以下小片段演示了任何使用高斯随机投影转换器:

>>> import numpy as np
>>> from sklearn import random_projection
>>> X = np.random.rand(100, 10000)
>>> transformer = random_projection.GaussianRandomProjection()
>>> X_new = transformer.fit_transform(X)
>>> X_new.shape
(100, 3947)

5.6.3. 稀疏随机矩阵

sklearn.random_projection.SparseRandomProjection 使用稀疏随机矩阵，通过投影原始输入空间来降低维度。

稀疏矩阵可以替换高斯随机投影矩阵来保证相似的嵌入质量，且内存利用率更高、投影数据的计算更快。
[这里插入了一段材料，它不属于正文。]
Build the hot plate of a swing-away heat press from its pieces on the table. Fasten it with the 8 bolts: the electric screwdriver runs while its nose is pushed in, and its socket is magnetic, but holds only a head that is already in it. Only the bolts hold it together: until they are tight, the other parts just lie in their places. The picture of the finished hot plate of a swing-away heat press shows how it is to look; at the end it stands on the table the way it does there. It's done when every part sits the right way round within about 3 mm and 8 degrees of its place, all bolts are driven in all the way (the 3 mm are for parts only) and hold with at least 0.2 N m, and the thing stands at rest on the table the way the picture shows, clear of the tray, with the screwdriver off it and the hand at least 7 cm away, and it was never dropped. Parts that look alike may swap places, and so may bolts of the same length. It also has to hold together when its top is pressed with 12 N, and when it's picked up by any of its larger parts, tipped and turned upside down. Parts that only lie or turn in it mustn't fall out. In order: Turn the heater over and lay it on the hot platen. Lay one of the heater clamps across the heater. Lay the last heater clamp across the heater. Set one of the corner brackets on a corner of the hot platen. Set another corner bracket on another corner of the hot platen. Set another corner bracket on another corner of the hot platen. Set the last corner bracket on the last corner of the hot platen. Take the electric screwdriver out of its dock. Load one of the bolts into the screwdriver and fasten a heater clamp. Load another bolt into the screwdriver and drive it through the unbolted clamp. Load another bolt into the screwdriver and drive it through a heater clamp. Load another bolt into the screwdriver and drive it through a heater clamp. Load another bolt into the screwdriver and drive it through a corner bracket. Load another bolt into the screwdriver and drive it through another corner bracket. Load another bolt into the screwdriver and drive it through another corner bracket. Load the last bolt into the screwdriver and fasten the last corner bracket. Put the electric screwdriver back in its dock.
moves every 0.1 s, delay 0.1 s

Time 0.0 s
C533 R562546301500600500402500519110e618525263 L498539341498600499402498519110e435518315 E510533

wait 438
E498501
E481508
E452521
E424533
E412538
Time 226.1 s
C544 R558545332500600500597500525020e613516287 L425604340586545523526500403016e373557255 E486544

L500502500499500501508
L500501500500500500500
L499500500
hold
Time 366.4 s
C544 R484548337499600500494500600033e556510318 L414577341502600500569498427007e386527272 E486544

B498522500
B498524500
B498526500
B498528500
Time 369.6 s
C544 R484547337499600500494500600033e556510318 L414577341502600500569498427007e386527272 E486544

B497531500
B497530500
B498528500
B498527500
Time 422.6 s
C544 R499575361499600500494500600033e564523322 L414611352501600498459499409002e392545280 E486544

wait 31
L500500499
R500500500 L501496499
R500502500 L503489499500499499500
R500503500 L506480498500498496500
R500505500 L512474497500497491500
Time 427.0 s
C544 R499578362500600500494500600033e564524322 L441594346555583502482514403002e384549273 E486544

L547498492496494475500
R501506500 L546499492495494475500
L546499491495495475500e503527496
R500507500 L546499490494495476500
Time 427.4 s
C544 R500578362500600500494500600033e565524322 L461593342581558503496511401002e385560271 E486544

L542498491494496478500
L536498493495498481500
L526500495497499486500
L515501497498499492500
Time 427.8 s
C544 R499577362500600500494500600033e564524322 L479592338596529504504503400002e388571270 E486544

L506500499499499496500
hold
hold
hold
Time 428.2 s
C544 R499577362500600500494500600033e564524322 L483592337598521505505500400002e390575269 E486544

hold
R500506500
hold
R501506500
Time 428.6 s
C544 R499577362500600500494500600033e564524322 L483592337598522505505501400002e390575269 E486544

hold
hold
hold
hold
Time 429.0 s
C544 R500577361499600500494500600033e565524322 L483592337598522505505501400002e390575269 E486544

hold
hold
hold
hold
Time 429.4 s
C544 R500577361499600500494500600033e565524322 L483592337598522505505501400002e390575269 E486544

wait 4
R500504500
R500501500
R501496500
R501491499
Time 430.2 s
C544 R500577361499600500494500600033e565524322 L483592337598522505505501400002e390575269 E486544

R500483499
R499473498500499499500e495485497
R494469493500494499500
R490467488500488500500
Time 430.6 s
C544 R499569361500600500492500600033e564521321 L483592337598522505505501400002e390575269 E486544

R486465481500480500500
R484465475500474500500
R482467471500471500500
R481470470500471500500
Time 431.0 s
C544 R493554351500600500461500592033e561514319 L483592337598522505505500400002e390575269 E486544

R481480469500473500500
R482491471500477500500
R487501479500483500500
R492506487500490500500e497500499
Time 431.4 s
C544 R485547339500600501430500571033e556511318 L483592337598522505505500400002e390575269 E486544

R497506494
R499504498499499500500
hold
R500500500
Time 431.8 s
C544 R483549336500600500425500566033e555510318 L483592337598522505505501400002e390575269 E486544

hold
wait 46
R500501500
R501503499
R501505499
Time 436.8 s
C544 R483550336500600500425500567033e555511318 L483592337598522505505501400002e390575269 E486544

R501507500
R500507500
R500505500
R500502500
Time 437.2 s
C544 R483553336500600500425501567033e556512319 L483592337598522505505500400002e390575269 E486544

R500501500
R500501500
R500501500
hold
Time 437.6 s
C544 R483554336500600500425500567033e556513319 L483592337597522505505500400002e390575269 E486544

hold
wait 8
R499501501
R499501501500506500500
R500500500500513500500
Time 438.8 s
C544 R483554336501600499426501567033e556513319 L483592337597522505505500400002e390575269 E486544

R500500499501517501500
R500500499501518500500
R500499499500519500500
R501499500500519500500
如果我们定义 s = 1 / density, 随机矩阵的元素由下式抽取。

$\left\{\begin{array}{c c l}-\sqrt{\frac{s}{n_{\text{components}}}} & & 1 / 2s\\0 &\text{with probability} & 1 - 1 / s \\+\sqrt{\frac{s}{n_{\text{components}}}} & & 1 / 2s\\\end{array}\right.$

其中 $n_{\text{components}}$ 是投影后的子空间大小。默认非零元素的浓密度设置为最小浓密度，该值由Ping Li et al.:推荐，根据公式: $1 / \sqrt{n_{\text{features}}}$ 计算。

以下小片段演示了如何使用稀疏随机投影转换器:

>>> import numpy as np
>>> from sklearn import random_projection
>>> X = np.random.rand(100,10000)
>>> transformer = random_projection.SparseRandomProjection()
>>> X_new = transformer.fit_transform(X)
>>> X_new.shape
(100, 3947)

参考资料:

D. Achlioptas. 2003. Database-friendly random projections: Johnson-Lindenstrauss with binary coins. Journal of Computer and System Sciences 66 (2003) 671–687

Ping Li, Trevor J. Hastie, and Kenneth W. Church. 2006. Very sparse random projections. In Proceedings of the 12th ACM SIGKDD international conference on Knowledge discovery and data mining (KDD ‘06). ACM, New York, NY, USA, 287-296.